I need to test my Gap Statistics algorithm (which should tell me the optimum k for the dataset) and in order to do so I need to generate a big dataset easily clustarable, so that I know a priori the optimum number of clusters. Do you know any fast way to do it?

It very much depends on what kind of dataset you expect - 1D, 2D, 3D, normal distribution, sparse, etc? And how big is "big"? Thousands, millions, billions of observations?
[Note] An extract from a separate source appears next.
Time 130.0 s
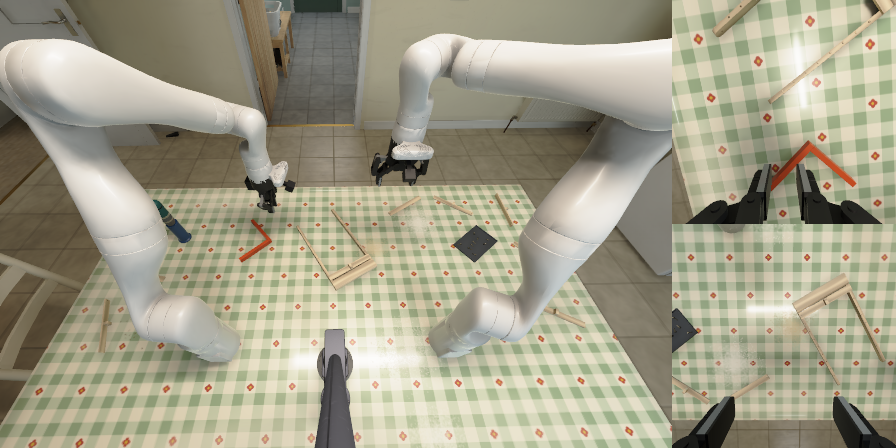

Anyway, my general approach to creating easy-to-identify clusters is concatenating sequential vectors of random numbers with different offsets and spreads:

DataSet = [5*randn(1000,1);20+3*randn(1,1000);120+25*randn(1,1000)];
Groups = [1*ones(1000,1);2*ones(1000,1);3*ones(1000,1)];

This can be extended to N features by using e.g.

randn(1000,5)

or concatenating horizontally

DataSet1 = [5*randn(1000,1);20+3*randn(1,1000);120+25*randn(1,1000)];
DataSet2 = [-100+7*randn(1000,1);1+0.1*randn(1,1000);20+3*randn(1,1000)];
DataSet = [DataSet1 DataSet2];

and so on.

randn also takes multidimensional inputs like

randn(1000,10,3);

For looking at higher-dimensional clusters.

If you don't have details on what kind of datasets this is going to be applied to, you should look for these.